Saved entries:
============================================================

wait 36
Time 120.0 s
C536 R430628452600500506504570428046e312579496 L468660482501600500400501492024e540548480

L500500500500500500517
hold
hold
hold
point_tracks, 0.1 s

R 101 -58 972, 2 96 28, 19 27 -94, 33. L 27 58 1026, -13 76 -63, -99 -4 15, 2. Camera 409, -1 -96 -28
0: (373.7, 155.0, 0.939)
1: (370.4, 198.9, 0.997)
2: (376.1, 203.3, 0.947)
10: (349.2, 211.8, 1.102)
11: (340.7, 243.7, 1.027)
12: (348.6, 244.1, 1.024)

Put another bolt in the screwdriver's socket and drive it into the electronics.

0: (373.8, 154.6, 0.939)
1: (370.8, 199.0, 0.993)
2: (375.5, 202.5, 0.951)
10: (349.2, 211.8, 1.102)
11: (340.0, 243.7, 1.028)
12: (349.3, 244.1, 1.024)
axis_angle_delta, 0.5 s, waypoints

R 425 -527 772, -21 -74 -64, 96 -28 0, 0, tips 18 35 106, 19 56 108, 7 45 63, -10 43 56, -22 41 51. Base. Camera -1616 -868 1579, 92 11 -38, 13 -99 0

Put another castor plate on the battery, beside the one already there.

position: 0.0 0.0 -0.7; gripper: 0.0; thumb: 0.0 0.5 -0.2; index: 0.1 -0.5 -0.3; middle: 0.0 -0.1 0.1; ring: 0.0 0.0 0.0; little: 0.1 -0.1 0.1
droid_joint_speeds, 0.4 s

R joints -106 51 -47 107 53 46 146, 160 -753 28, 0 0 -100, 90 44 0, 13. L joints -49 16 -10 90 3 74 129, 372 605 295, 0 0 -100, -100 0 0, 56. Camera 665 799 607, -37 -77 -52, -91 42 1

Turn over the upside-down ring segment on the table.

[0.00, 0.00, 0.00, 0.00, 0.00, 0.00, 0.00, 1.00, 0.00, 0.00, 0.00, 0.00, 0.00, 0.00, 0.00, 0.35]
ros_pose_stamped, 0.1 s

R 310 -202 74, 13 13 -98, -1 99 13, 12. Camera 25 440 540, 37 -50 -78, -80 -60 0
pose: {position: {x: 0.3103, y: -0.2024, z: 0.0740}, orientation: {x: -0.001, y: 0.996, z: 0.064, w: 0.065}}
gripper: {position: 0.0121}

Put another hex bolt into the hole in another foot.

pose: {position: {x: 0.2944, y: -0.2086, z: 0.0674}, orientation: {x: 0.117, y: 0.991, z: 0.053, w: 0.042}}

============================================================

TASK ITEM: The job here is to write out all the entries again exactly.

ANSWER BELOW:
wait 36
Time 120.0 s
C536 R430628452600500506504570428046e312579496 L468660482501600500400501492024e540548480

L500500500500500500517
hold
hold
hold
point_tracks, 0.1 s

R 101 -58 972, 2 96 28, 19 27 -94, 33. L 27 58 1026, -13 76 -63, -99 -4 15, 2. Camera 409, -1 -96 -28
0: (373.7, 155.0, 0.939)
1: (370.4, 198.9, 0.997)
2: (376.1, 203.3, 0.947)
10: (349.2, 211.8, 1.102)
11: (340.7, 243.7, 1.027)
12: (348.6, 244.1, 1.024)

Put another bolt in the screwdriver's socket and drive it into the electronics.

0: (373.8, 154.6, 0.939)
1: (370.8, 199.0, 0.993)
2: (375.5, 202.5, 0.951)
10: (349.2, 211.8, 1.102)
11: (340.0, 243.7, 1.028)
12: (349.3, 244.1, 1.024)
axis_angle_delta, 0.5 s, waypoints

R 425 -527 772, -21 -74 -64, 96 -28 0, 0, tips 18 35 106, 19 56 108, 7 45 63, -10 43 56, -22 41 51. Base. Camera -1616 -868 1579, 92 11 -38, 13 -99 0

Put another castor plate on the battery, beside the one already there.

position: 0.0 0.0 -0.7; gripper: 0.0; thumb: 0.0 0.5 -0.2; index: 0.1 -0.5 -0.3; middle: 0.0 -0.1 0.1; ring: 0.0 0.0 0.0; little: 0.1 -0.1 0.1
droid_joint_speeds, 0.4 s

R joints -106 51 -47 107 53 46 146, 160 -753 28, 0 0 -100, 90 44 0, 13. L joints -49 16 -10 90 3 74 129, 372 605 295, 0 0 -100, -100 0 0, 56. Camera 665 799 607, -37 -77 -52, -91 42 1

Turn over the upside-down ring segment on the table.

[0.00, 0.00, 0.00, 0.00, 0.00, 0.00, 0.00, 1.00, 0.00, 0.00, 0.00, 0.00, 0.00, 0.00, 0.00, 0.35]
ros_pose_stamped, 0.1 s

R 310 -202 74, 13 13 -98, -1 99 13, 12. Camera 25 440 540, 37 -50 -78, -80 -60 0
pose: {position: {x: 0.3103, y: -0.2024, z: 0.0740}, orientation: {x: -0.001, y: 0.996, z: 0.064, w: 0.065}}
gripper: {position: 0.0121}

Put another hex bolt into the hole in another foot.

pose: {position: {x: 0.2944, y: -0.2086, z: 0.0674}, orientation: {x: 0.117, y: 0.991, z: 0.053, w: 0.042}}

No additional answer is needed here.